芳烃的催化氧化方法通常是在热焚烧的基础上通过引入催化剂来降低氧化反应所需的活化能。芳烃的催化氧化的核心催化剂主要分为贵金属和非贵金属催化剂两大类;其中,非贵金属催化剂受限于金属本身性质,普遍需要在较高的温度才能完全降解芳烃;而贵金属催化剂则普遍具有低温氧化芳烃的能力,Santos 等认为贵金属催化剂催化氧化芳烃的性能排序为:Pt>Pd>>Rh≈Ir>>Au;因此, Pt基催化剂被认为是催化氧化芳烃最理想的催化剂(Santos V P,Carabineiro S a C, Tavares P B,et al.Oxidation of CO,ethanol and toluene over TiO2 supported noble metal catalysts[J].AppliedCatalysis B:Environmental,2010,99(1):198-205.)。然而,在贵金属催化剂的实际应用过程中,催化剂长时间的工作易导致催化剂失活,从而需要热处理再生;此外,催化剂在使用过程中很多情况下还需要进行升温处理;因此,催化剂的耐久性和耐高温性能具有重要意义;但目前常见的贵金属纳米颗粒催化剂普遍存在恒温稳定性和耐高温性能较差等问题。(Zhang Y,Liu Y, Xie S,et al.Supported ceria-modified silver catalysts withhigh activity and stability for toluene removal[J].Environment International,2019,128:335-42.)因此,开发一种具有高耐久性和高耐热性的芳烃催化氧化催化剂并将其应用于各种芳烃污染物的降解是非常必要的。
发明内容
针对上述现有技术存在的不足之处,本发明目的在于提供一种高温水汽处理的Pt-Pd/CexZr(1-x)O2-S双金属催化剂催化氧化芳烃的方法。
为了达成上述目的,本发明的解决方案是:
一种高温水汽处理的Pt-Pd/CexZr(1-x)O2-S双金属催化剂催化氧化芳烃的方法,其特征在于:具体包括以下步骤:
(1)往铈盐和锆盐混合溶液中加入碱后将所得铈锆氢氧化物在空气中焙烧制得铈锆固溶体,将所得铈锆固溶体记为CexZr(1-x)O2,其中x=0~1;
(2)将步骤(1)中制得的铈锆固溶体与含Pt的前驱体和含Pd的前驱体混合后煅烧,将所得催化剂记为Pt-Pd/CexZr(1-x)O2;
(3)将步骤(2)中制得的催化剂Pt-Pd/CexZr(1-x)O2进行高温水汽处理,将处理后的催化剂记为Pt-Pd/CexZr(1-x)O2-S;
(4)将步骤(3)中制得的Pt-Pd/CexZr(1-x)O2-S催化剂造粒后放入固定床反应装置中进行芳烃氧化反应,反应原料为由芳烃和空气组成的混合气体,反应压力为常压,反应温度为100~400℃。

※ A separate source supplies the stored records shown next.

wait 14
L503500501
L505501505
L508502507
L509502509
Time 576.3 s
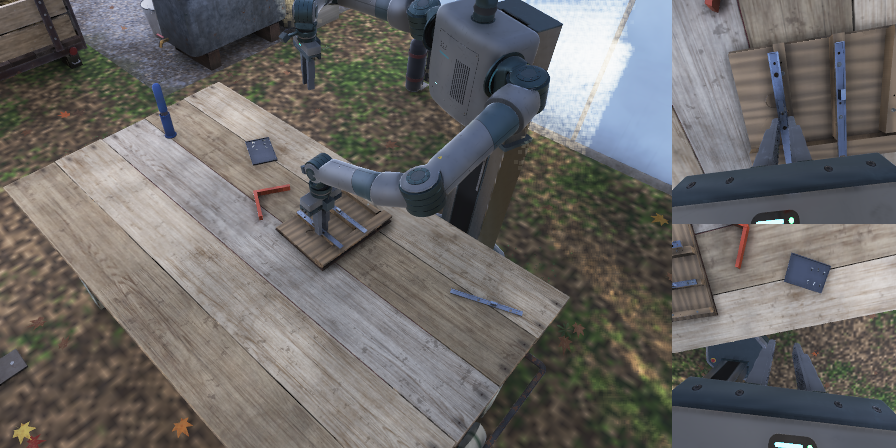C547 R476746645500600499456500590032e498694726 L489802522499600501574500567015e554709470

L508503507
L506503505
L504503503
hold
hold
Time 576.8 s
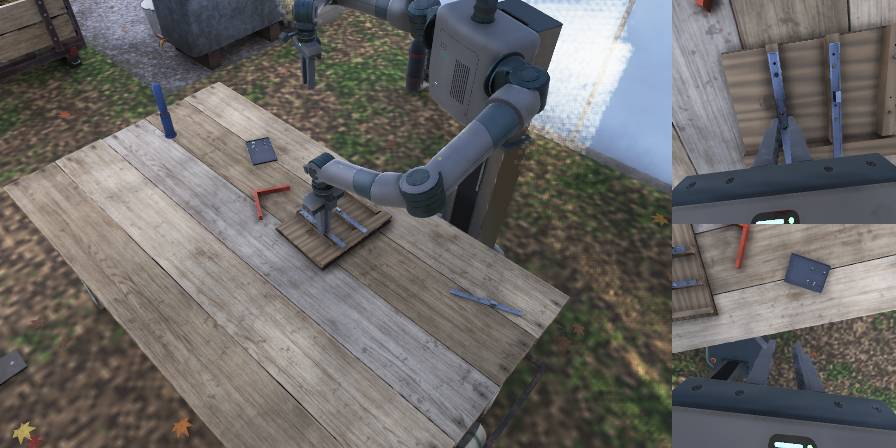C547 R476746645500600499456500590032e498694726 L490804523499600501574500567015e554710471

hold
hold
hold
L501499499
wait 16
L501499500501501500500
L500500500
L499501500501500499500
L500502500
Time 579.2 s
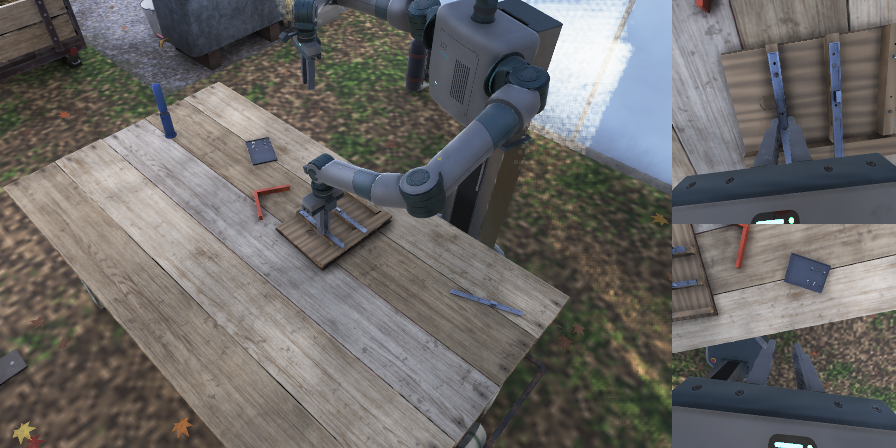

优选地,步骤(1)中所述的铈盐为硝酸铈、三氯化铈或硫酸铈中的一种;所述的锆盐为硝酸锆、四氯化锆或硫酸锆中的一种。
优选地,步骤(1)中所述的碱为氨水、氢氧化钠或碳酸钠中的一种。
优选地,步骤(1)中所述的焙烧条件为:焙烧气氛为空气,焙烧温度为300 ~600℃,焙烧时间为2~8h。
优选地,步骤(2)中所述的煅烧条件为:煅烧气氛为空气,煅烧温度为400~ 900℃,煅烧时间为2~12h。
优选地,步骤(2)中所述的含Pt的前驱体选自硝酸铂、氯铂酸或四氨合硝酸铂中的一种;所述的含Pd的前驱体选自硝酸钯、氯钯酸或硫酸四氨合钯中的一种。
优选地,步骤(3)中所述的高温水汽处理的条件为:温度为300~800℃,水汽处理的时间为1~12h。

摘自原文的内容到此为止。